Non contente d’exhiber des connaissances économiques universitaires que l’on peut qualifier avec bienveillance de limitées (ou d’ultracrépidarianisme), Madame Rousseau a su encore nous surprendre en défendant “le droit à la paresse”. Elle fait partie de cette gauche écolo qui n’aime pas l’Homme, qui pense que l’activité économique est la source de tous nos maux environnementaux. Pour elle, faire l’apologie du non-travail est donc normal, l’effort pollue et sauver la planète induit la décroissance. “La réduction du temps de travail est une urgence écologique” dit-elle encore. Il s’agit de ce fait d’un combat politique, allant jusqu’à réduire le travail à une valeur de la droite capitaliste écocidaire.

Les médias sont friands des sorties répétées où l’ancienne vice-présidente d’université se ridiculise. Elle s’en est même plainte, estimant qu’elle n’était pas l’objet de caricatures, mais de harcèlement ! Toujours est-il qu’en étant source d’amusement général, chaque papier ou reportage se fait l’écho d’une pensée dangereuse, cherchant à divertir à son tour le téléspectateur ou le lecteur.
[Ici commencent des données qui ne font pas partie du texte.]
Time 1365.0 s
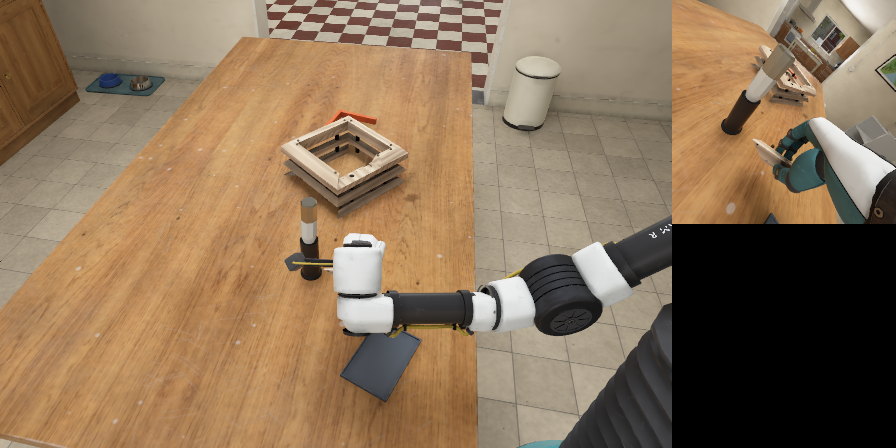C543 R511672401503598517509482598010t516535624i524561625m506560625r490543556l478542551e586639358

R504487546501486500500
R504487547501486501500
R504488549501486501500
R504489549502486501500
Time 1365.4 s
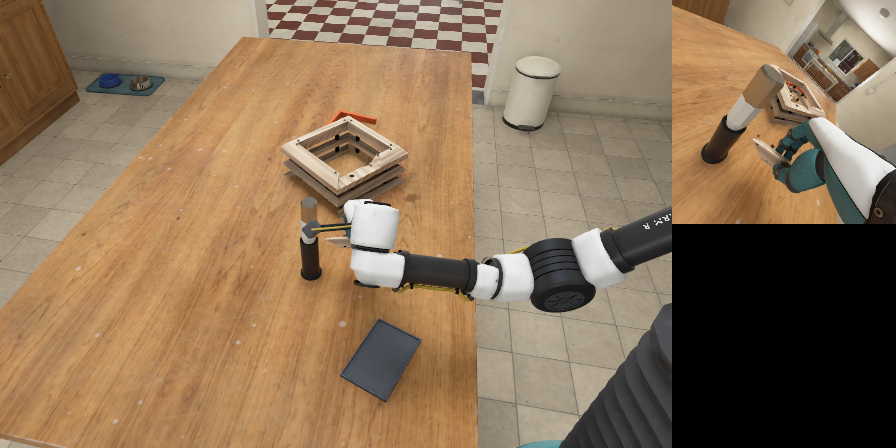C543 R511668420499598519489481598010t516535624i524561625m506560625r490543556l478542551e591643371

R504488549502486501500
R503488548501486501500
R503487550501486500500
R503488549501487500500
Là est le danger. La responsabilité serait de laisser dans les méandres de l’ignorance toutes ses interventions qui, reprises, donnent une sorte de crédit et de publicité à ce qui ne devrait pas en avoir. Car à force d’entendre des inepties, certains peuvent finir par les croire vraies. Les médias devraient faire oublier Sandrine Rousseau, pour le bien du monde.